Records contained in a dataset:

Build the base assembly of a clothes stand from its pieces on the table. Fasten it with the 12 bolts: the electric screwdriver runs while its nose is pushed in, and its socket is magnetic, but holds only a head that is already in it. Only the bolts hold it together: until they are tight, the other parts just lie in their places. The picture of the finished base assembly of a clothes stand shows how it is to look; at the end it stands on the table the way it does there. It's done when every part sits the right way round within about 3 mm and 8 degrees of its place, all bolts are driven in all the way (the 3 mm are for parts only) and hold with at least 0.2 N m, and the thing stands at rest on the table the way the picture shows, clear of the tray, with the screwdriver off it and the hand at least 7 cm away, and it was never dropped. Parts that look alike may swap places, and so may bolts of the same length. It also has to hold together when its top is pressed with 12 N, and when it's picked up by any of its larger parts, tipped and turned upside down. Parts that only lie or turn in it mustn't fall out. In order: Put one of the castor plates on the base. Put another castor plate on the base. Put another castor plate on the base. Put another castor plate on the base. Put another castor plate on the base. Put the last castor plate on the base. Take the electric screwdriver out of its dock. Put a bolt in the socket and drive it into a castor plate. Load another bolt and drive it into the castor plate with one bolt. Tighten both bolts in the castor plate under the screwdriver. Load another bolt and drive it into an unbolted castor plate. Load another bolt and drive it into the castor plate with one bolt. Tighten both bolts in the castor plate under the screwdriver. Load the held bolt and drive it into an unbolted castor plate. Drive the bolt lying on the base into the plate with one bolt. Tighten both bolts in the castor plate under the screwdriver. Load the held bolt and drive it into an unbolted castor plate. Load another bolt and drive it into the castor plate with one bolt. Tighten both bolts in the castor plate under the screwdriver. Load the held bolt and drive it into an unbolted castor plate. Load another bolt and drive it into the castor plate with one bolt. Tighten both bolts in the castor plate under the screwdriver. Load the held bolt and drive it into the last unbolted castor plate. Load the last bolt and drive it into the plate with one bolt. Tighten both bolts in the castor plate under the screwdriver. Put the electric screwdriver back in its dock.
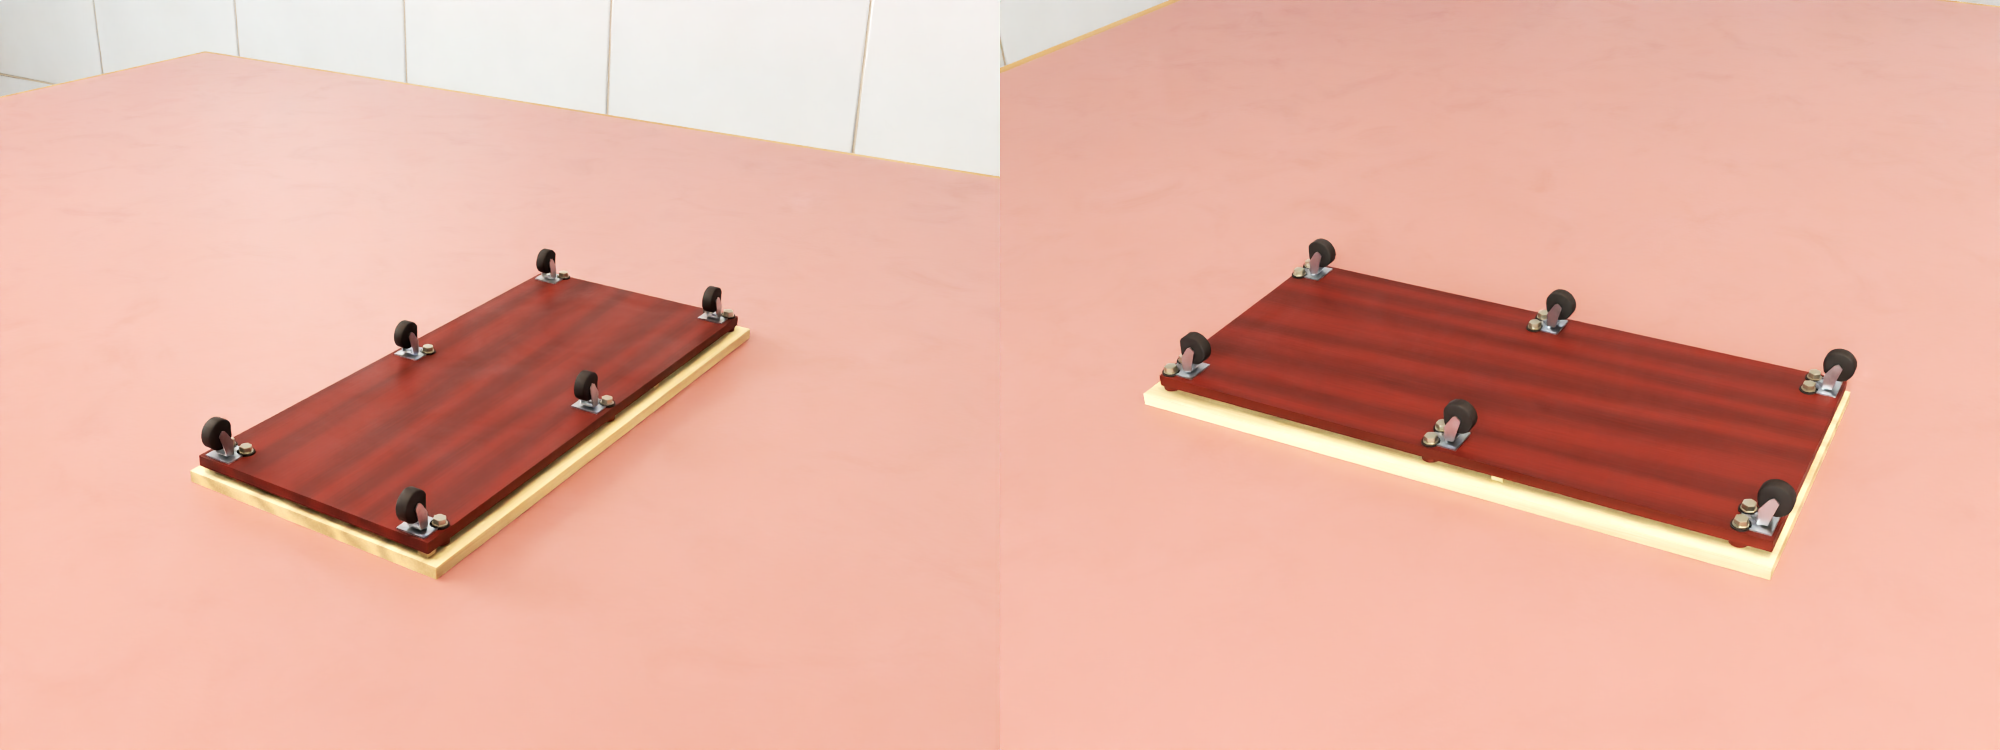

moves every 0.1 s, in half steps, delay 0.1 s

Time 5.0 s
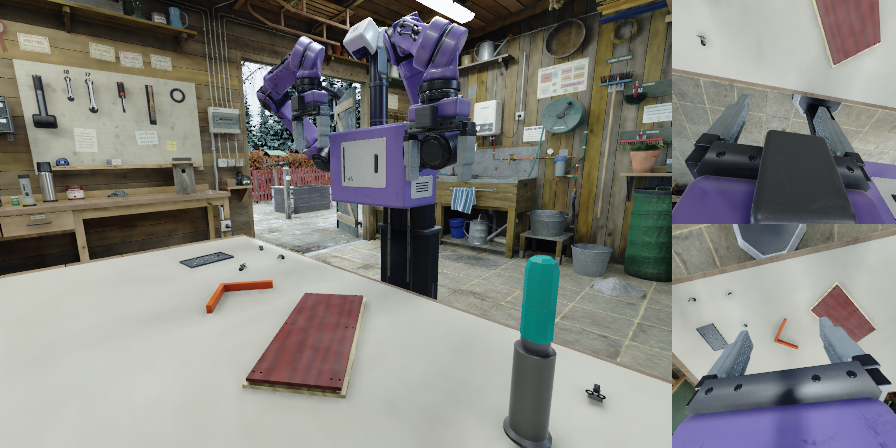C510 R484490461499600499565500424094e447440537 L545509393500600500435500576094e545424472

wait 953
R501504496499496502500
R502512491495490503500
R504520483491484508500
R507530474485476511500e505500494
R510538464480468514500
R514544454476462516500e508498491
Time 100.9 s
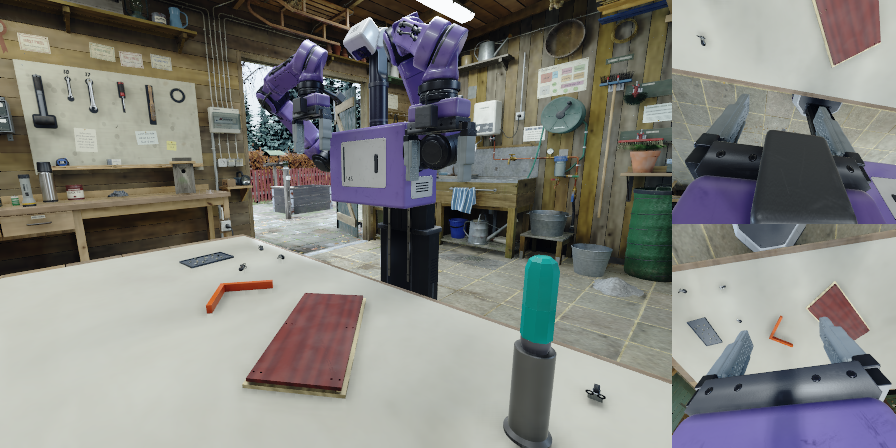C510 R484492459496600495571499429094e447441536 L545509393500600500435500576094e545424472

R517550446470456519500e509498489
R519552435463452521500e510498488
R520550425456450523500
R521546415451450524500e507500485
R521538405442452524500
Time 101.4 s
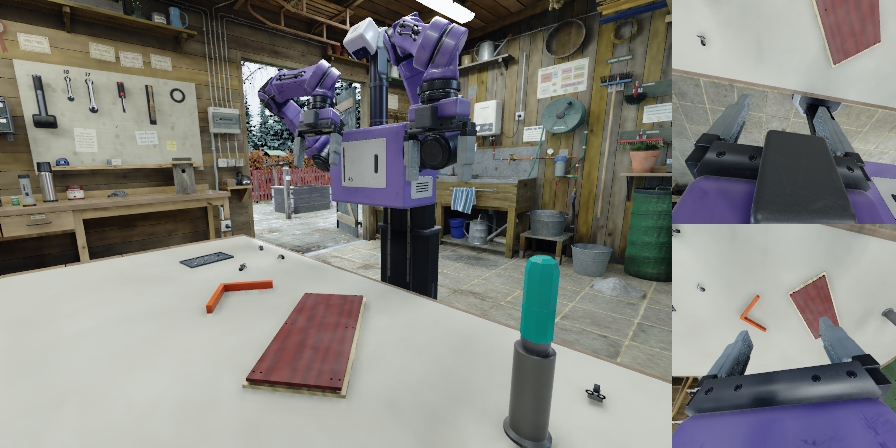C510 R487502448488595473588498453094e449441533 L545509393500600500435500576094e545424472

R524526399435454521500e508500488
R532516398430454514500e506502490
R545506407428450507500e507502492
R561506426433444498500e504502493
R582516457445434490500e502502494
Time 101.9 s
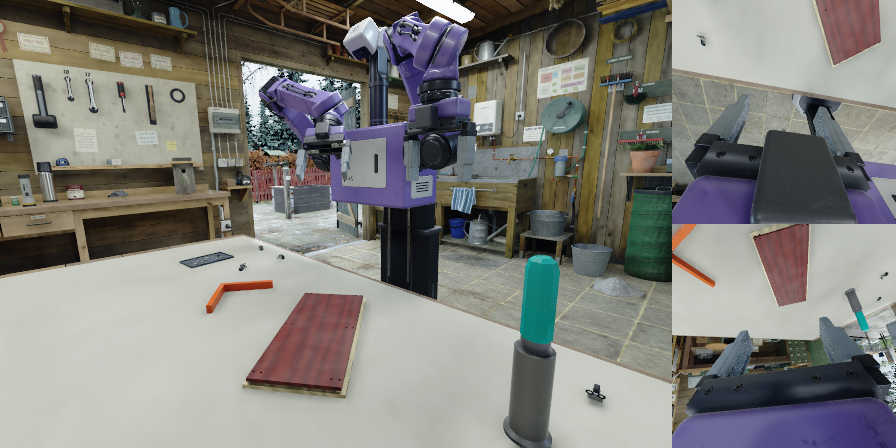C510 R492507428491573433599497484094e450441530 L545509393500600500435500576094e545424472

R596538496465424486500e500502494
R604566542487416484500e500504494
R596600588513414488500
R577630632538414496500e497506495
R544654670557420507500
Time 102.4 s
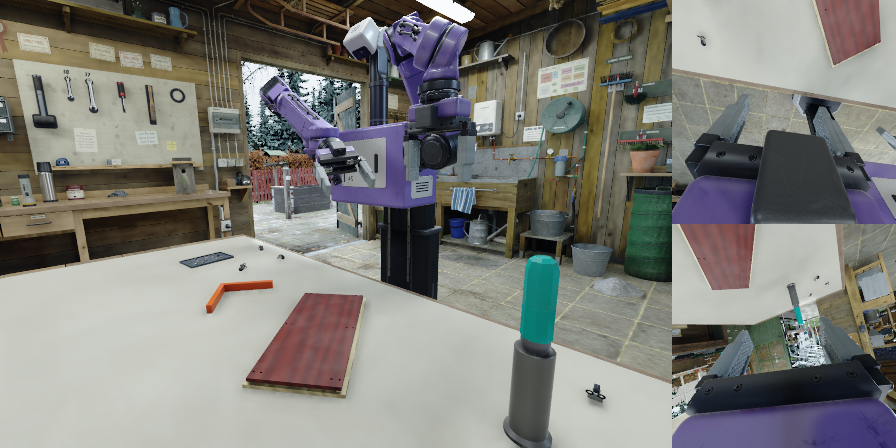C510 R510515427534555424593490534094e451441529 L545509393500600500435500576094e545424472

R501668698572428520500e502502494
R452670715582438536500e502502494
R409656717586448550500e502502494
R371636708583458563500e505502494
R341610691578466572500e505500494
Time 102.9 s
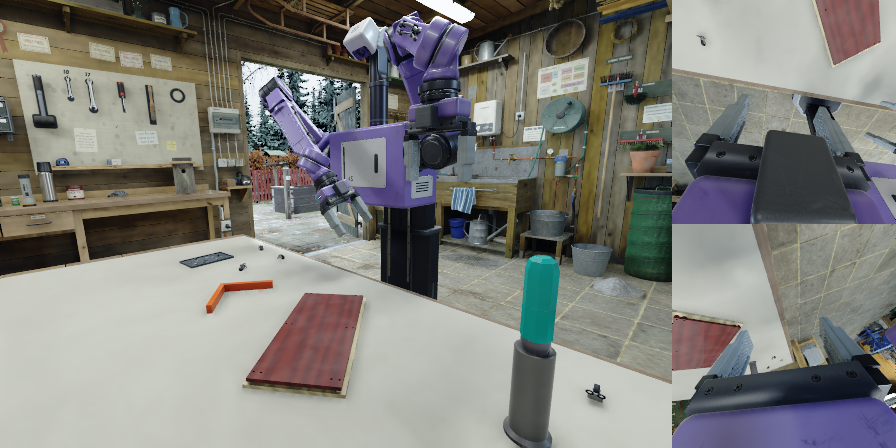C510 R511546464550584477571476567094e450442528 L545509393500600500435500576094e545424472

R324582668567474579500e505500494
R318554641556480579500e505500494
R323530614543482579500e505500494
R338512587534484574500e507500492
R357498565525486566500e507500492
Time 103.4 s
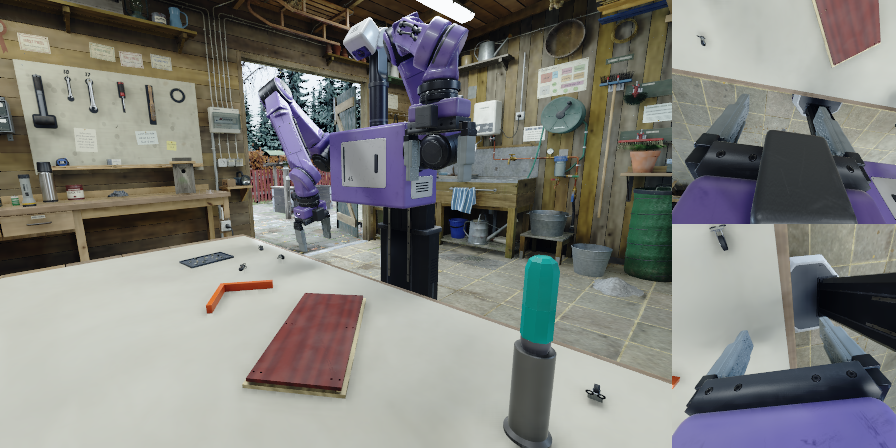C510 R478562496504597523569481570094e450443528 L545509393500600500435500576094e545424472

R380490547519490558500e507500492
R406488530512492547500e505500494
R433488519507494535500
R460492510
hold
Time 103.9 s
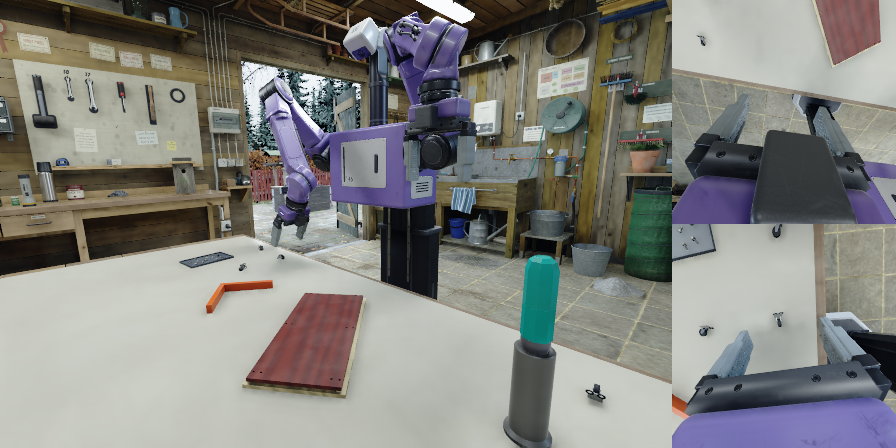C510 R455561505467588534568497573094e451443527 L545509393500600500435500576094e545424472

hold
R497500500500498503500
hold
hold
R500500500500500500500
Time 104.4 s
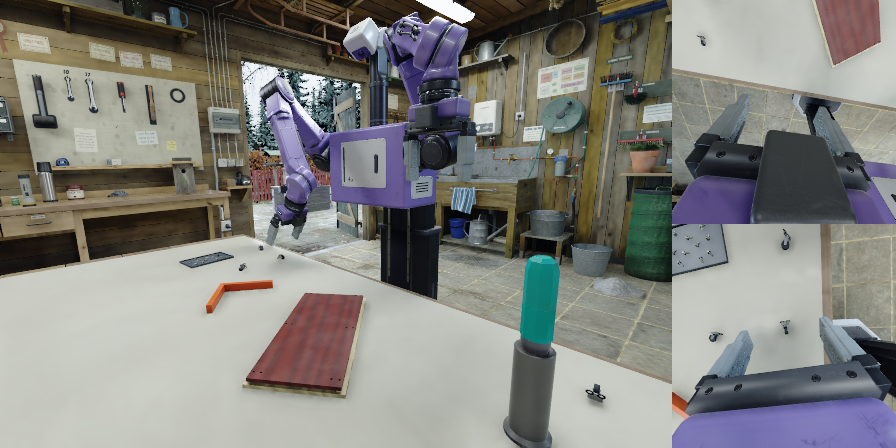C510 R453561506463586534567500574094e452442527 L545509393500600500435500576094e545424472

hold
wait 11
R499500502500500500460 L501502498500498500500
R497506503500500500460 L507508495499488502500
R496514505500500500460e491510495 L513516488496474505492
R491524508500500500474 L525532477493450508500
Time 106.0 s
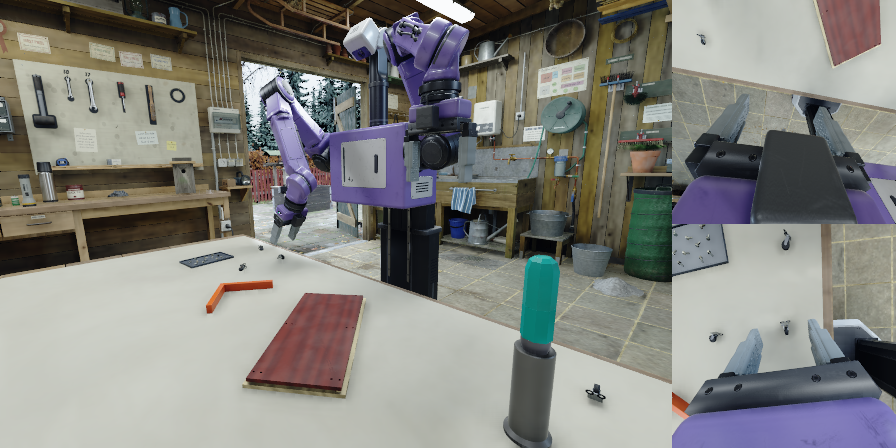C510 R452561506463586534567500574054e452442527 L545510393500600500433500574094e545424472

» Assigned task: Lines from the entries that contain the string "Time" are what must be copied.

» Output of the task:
Time 5.0 s
Time 100.9 s
Time 101.4 s
Time 101.9 s
Time 102.4 s
Time 102.9 s
Time 103.4 s
Time 103.9 s
Time 104.4 s
Time 106.0 s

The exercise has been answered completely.